CAMEROON – U.N. humanitarian chief Mark Lowcock warned Thursday that “a campaign of destruction” is taking place in Ethiopia’s embattled Tigray province, saying at least 4.5 million people need assistance and demanding that forces from neighboring Eritrea accused of committing atrocities in Tigray leave Ethiopia.
As the Tigray crisis enters its fourth month, Lowcock said, the humanitarian crisis is deteriorating and “multiple credible and widely corroborated reports from Tigray ... speak of widespread atrocities, involving mass killings, rapes and abductions of civilians, ongoing fighting across the region” as well as the destruction of harvests and key agricultural machinery.
His remarks to a closed meeting of the U.N. Security Council, obtained by The Associated Press, for the first time singled out Eritrean forces as fighting on the side of the Ethiopian government, and warned of possible famine “if food does not get through and there is no agricultural revival.”
U.N. Secretary-General Antonio Guterres and U.S. Ambassador Linda Thomas-Greenfield also urged Eritrean forces to leave.
Thomas-Greenfield said after the council meeting that the United States “urges the Ethiopian government to support an immediate end to the fighting in Tigray” -- and that means “the prompt withdrawal of Eritrean forces” and forces from Tigray’s neighboring Amhara region. U.N. spokesman Stephane Dujarric said Guterres supports Lowcock's demand.
A Security Council press statement on Tigray, drafted by Ireland, is still being discussed, council diplomats said, speaking on condition of anonymity because the meeting was closed.
As fierce fighting reportedly continues between Ethiopian and allied forces and those supporting the now-fugitive Tigray leaders who once dominated Ethiopia’s government, alarm is growing over the fate of Tigray’s 6 million people. No one knows how many thousands of civilians have been killed.
Accounts of atrocities against residents of Tigray were detailed in reports by The Associated Press and by Amnesty International. Federal government and regional officials in Tigray both believe that each other’s governments are illegitimate after elections disrupted by the COVID-19 pandemic.
In demanding that the Eritreans leave, Lowcock said, “It is now abundantly clear to all, and openly acknowledged by officials of the government administration in Tigray, that Eritrean Defense Forces are operating throughout Tigray.”

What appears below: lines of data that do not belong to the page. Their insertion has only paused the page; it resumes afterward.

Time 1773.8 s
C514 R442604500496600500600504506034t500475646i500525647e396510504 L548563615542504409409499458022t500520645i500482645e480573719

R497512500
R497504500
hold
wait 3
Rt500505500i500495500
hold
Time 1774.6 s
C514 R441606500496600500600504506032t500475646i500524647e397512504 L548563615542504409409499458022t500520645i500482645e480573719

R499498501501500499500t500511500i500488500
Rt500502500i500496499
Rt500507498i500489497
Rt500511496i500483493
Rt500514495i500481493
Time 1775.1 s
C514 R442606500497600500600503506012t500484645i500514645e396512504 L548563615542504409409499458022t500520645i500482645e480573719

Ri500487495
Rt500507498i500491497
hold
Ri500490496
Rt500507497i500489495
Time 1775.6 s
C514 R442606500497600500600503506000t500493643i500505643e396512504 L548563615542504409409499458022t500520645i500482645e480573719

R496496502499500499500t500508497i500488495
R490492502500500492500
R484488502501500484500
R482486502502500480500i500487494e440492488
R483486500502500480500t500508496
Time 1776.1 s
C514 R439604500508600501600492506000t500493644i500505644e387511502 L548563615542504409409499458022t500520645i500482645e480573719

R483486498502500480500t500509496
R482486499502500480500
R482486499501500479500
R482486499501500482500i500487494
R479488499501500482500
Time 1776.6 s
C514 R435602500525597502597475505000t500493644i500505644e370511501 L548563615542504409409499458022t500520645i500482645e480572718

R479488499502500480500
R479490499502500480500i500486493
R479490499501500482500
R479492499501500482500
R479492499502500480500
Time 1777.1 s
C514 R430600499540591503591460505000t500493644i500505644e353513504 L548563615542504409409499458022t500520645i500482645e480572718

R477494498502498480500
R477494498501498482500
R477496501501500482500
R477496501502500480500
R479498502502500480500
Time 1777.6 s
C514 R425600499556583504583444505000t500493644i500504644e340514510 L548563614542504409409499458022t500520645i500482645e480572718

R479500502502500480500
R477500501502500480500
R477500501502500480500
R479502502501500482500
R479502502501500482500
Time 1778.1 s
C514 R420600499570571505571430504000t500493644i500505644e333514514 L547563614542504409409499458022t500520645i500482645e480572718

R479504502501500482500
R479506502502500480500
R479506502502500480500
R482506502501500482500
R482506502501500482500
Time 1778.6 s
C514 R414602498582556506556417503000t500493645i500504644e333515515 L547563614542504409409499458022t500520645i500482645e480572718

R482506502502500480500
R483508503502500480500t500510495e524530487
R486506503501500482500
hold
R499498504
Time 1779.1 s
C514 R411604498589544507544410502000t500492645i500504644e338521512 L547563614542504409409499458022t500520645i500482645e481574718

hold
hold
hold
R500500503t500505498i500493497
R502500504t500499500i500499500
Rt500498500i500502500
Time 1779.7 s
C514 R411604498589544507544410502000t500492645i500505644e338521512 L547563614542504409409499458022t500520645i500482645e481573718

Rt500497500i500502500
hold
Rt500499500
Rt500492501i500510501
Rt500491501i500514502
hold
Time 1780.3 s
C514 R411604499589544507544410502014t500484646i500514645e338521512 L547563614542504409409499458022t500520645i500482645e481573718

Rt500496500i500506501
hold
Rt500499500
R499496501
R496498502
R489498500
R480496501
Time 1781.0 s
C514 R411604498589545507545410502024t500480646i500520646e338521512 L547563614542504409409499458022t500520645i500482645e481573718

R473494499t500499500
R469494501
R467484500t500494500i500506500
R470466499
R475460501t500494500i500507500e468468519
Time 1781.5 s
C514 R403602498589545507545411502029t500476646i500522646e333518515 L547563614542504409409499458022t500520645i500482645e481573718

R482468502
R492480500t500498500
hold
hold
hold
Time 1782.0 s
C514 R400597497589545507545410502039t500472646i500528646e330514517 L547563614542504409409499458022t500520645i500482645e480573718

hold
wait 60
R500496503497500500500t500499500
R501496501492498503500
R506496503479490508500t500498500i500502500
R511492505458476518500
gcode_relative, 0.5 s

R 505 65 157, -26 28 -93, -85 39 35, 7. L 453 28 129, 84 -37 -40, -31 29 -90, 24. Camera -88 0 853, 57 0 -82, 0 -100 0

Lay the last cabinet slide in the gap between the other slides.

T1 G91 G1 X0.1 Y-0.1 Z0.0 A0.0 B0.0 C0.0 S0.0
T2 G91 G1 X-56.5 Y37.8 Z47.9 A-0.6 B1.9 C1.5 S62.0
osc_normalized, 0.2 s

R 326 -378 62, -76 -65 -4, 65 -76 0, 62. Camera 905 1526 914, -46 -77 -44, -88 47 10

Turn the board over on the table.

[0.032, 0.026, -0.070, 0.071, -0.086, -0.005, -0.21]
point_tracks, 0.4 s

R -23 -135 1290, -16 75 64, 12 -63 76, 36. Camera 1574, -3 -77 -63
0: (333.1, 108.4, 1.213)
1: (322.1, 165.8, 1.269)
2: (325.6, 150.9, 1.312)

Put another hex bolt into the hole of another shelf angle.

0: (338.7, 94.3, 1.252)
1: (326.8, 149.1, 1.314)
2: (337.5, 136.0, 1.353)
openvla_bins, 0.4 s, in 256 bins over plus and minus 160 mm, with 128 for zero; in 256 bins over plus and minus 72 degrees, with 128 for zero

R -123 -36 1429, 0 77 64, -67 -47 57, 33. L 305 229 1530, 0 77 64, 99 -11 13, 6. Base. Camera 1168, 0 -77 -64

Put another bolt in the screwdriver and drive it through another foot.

“Countless well-corroborated reports suggest their culpability for atrocities,” he said. “Eritrean Defense Forces must leave Ethiopia, and they must not be enabled or permitted to continue their campaign of destruction before they do so.”
Lowcock also stressed that all forces -- “and here I include the Ethiopian Defense Forces, the Eritrean Defense Forces, Tigrayan forces and ethnic militia from parts of Ethiopia beyond Tigray” -- must under international humanitarian law grant access to people who need assistance, “wherever they may be.”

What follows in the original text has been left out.